Im Herbst 1910 lernten sich Mitglieder der Theosophischen Gesellschaft aus dem Raum Tübingen nach dem Besuch von Vorträgen Rudolf Steiners in Stuttgart kennen. Sie gründeten darauf eine  Gesprächsgruppe in Tübingen und im Sommer 1911 offiziell eine "Loge" – heute "Zweig" genannt – der  Theosophischen Gesellschaft. Sie wählten sich den Tübinger Dichter, Wissenschaftler und Politiker Ludwig Uhland (1787 - 1862) als Namenspatron.

Am 25.11.1911 fand in den Räumen des Zahnarzt-Ehepaares E. Schneyder im Obergeschoß des Hauses Schimpf am Lustnauer Tor eine Einweihungsfeier mit einer persönlichen Ansprache von Rudolf Steiner statt. Dieser knüpfte an den Ausspruch von Gustav Werner (Pfarrer und Sozialunternehmer in Reutlingen, 1809 - 1887) an: "Was nicht zur Tat wird, hat keinen Wert." und hob die Kraft und Fähigkeit des Menschen hervor, durch seine Aktivität Geistiges in Physisches und Physisches in Geistiges zu verwandeln und so sowohl sich selbst weiterzuentwickeln wie auch Kultur bildend zu wirken. Die „Loge“ in Tübingen wechselte ab Herbst 1912 unmittelbar zu der von Rudolf Steiner neu gegründeten Anthroposophischen Gesellschaft. 

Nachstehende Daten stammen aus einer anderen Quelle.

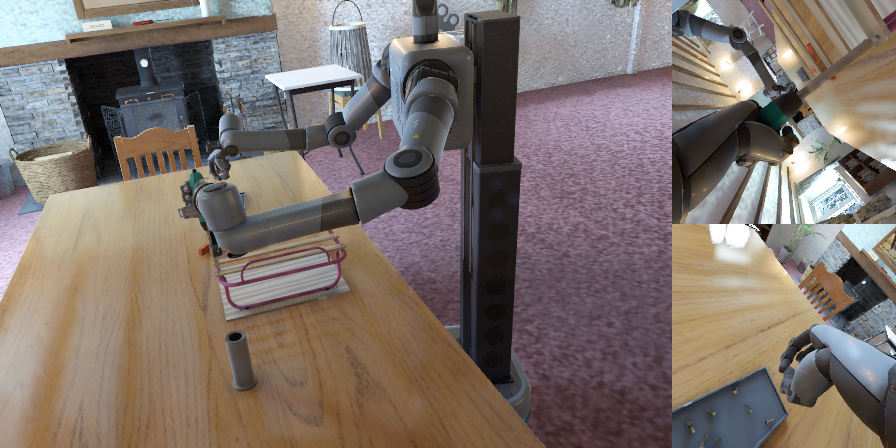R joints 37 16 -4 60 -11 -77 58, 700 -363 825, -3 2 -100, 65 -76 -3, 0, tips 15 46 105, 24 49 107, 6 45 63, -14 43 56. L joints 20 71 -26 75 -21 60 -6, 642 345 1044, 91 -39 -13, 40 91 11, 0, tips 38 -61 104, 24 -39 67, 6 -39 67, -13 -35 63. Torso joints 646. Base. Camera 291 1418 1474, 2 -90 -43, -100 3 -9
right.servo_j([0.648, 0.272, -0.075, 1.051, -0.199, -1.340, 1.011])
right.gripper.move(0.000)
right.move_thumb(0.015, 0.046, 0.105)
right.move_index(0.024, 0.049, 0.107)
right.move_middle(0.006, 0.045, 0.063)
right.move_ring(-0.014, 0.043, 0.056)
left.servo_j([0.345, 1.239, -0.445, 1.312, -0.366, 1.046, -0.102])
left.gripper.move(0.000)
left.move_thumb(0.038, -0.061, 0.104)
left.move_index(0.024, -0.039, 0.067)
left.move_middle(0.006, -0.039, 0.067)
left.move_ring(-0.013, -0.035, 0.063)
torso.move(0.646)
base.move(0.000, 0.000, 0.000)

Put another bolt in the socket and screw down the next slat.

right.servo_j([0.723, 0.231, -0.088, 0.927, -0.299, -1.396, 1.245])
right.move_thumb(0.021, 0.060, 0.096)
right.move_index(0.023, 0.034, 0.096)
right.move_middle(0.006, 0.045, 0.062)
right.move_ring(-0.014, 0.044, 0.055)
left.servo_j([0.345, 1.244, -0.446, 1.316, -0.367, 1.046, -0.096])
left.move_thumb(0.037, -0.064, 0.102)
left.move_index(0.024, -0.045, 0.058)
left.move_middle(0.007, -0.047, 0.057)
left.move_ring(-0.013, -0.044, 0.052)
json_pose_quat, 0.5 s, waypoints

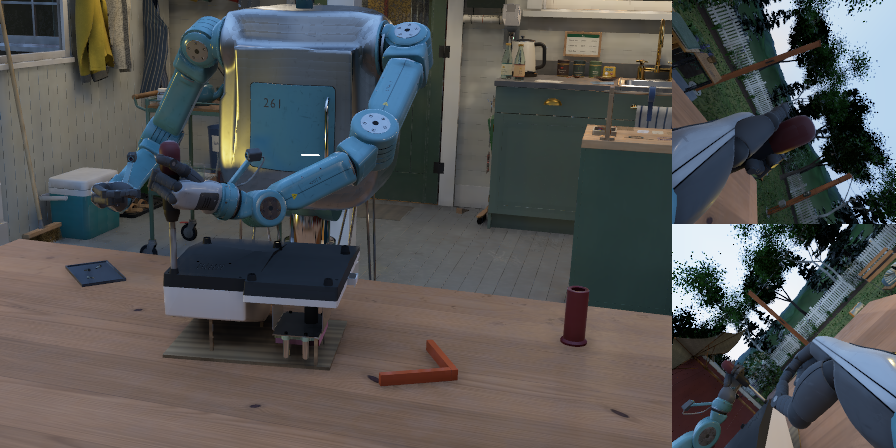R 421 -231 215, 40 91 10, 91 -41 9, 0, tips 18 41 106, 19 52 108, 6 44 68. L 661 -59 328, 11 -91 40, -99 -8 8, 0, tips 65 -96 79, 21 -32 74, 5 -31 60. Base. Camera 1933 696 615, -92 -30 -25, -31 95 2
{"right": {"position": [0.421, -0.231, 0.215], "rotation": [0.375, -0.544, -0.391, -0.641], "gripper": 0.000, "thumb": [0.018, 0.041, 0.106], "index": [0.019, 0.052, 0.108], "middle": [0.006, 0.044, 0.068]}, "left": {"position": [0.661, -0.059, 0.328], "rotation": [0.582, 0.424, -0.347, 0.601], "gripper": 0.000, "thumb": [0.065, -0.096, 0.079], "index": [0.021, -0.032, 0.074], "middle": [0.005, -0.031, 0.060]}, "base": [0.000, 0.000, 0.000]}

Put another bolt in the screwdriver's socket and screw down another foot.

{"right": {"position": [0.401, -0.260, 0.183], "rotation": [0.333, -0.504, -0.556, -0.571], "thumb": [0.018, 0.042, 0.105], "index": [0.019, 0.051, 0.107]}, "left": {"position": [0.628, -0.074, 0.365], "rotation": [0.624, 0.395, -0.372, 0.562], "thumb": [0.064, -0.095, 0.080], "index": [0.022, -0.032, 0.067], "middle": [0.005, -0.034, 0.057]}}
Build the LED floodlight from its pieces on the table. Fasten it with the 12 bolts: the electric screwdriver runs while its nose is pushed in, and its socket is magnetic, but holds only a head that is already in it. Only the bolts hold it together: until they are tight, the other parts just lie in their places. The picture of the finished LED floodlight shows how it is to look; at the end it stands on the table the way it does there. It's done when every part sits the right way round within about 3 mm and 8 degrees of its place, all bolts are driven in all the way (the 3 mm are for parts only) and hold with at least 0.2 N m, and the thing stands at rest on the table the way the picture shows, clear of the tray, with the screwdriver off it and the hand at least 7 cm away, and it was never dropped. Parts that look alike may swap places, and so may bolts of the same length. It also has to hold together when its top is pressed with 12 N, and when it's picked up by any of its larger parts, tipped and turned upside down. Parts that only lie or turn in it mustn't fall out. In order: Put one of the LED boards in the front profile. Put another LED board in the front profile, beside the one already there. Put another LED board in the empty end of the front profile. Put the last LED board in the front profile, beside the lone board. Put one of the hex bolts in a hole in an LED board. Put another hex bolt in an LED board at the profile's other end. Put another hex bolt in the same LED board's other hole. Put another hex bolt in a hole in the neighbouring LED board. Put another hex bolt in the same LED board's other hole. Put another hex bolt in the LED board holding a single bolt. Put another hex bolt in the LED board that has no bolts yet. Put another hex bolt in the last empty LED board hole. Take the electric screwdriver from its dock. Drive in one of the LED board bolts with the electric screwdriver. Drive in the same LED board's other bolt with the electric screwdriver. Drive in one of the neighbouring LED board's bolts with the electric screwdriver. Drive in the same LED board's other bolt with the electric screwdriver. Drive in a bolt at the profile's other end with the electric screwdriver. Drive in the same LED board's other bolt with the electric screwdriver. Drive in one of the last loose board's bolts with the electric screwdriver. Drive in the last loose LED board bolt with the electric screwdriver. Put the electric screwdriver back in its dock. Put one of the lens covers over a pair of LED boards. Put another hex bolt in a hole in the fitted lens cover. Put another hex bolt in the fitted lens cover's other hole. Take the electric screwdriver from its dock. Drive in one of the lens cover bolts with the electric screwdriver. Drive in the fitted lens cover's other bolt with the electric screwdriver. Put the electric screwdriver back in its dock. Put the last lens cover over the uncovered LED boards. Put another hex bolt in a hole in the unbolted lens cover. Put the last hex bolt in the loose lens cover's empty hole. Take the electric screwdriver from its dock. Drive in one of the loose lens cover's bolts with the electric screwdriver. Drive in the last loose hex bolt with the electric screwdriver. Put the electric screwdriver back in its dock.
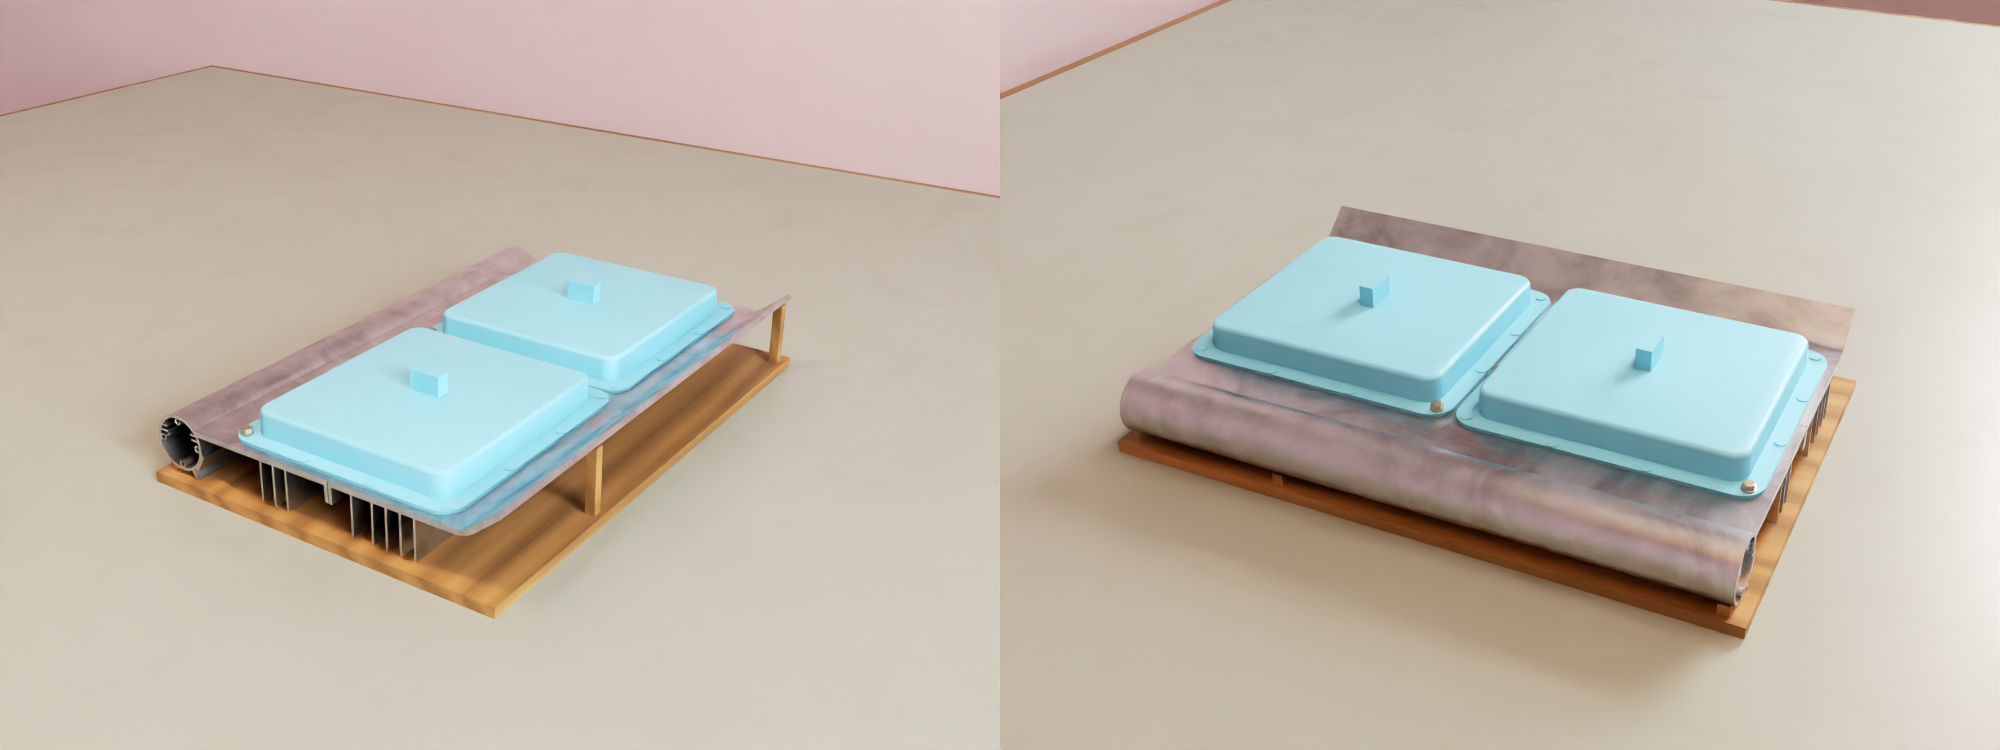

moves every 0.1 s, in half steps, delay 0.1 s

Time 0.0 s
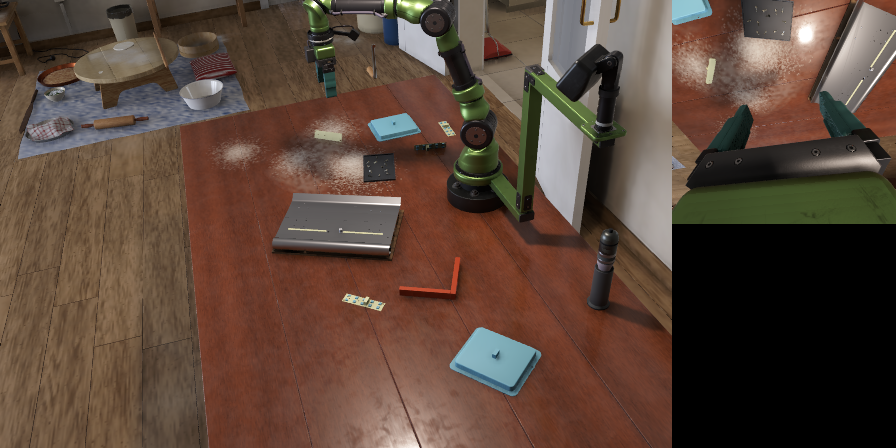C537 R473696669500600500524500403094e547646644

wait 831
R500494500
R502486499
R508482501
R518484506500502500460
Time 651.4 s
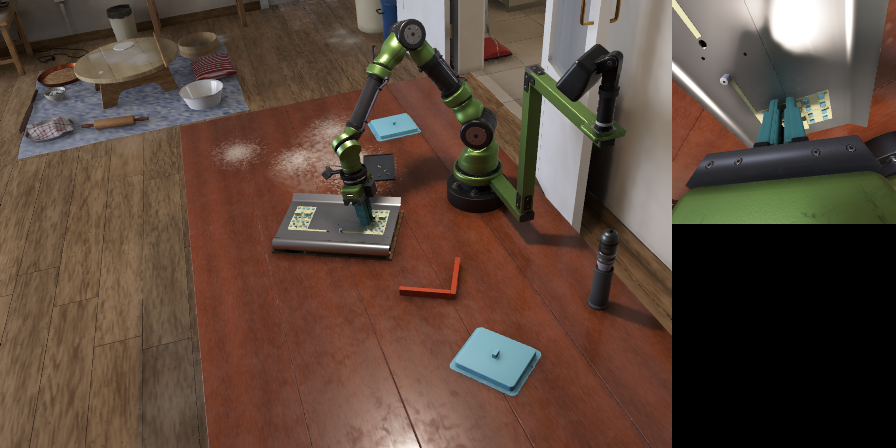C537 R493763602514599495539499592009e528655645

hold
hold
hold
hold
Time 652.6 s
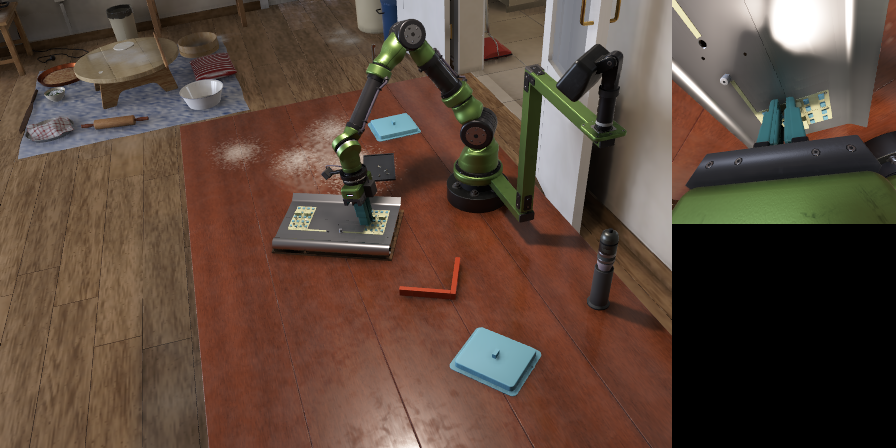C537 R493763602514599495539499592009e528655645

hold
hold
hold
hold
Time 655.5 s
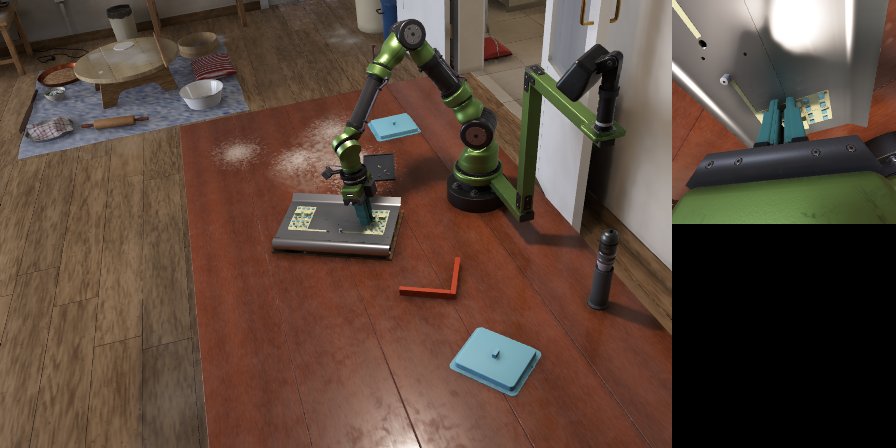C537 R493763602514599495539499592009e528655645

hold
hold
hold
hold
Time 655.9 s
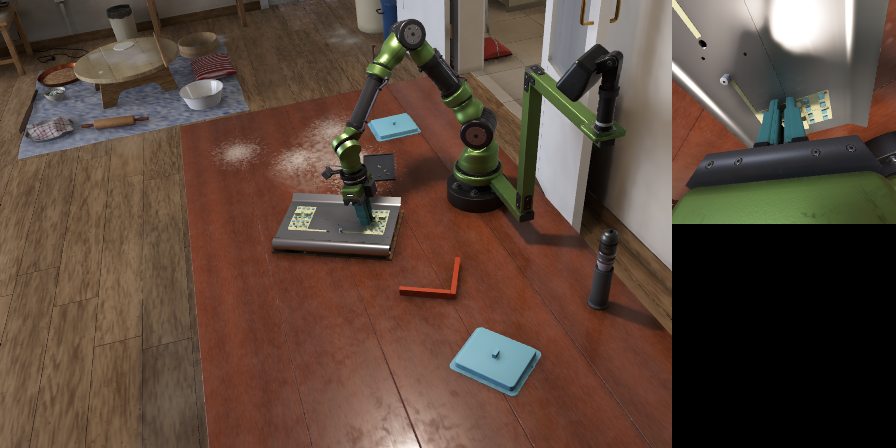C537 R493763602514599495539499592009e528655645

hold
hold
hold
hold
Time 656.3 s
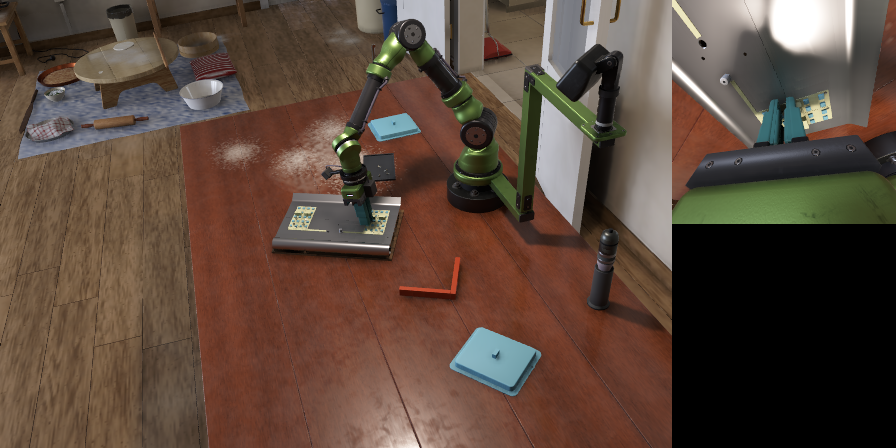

Im Februar 1913 war Rudolf Steiner erneut in Tübingen und hielt im großen Rathaussaal zwei Vorträge über das Verhältnis zwischen den Lebenden und den Verstorbenen, worüber auch die Lokalzeitung "Tübinger Chronik" ausführlich berichtete.

Die gemeinsame Studienarbeit in Tübingen wurde auch während des Weltkrieges fortgesetzt.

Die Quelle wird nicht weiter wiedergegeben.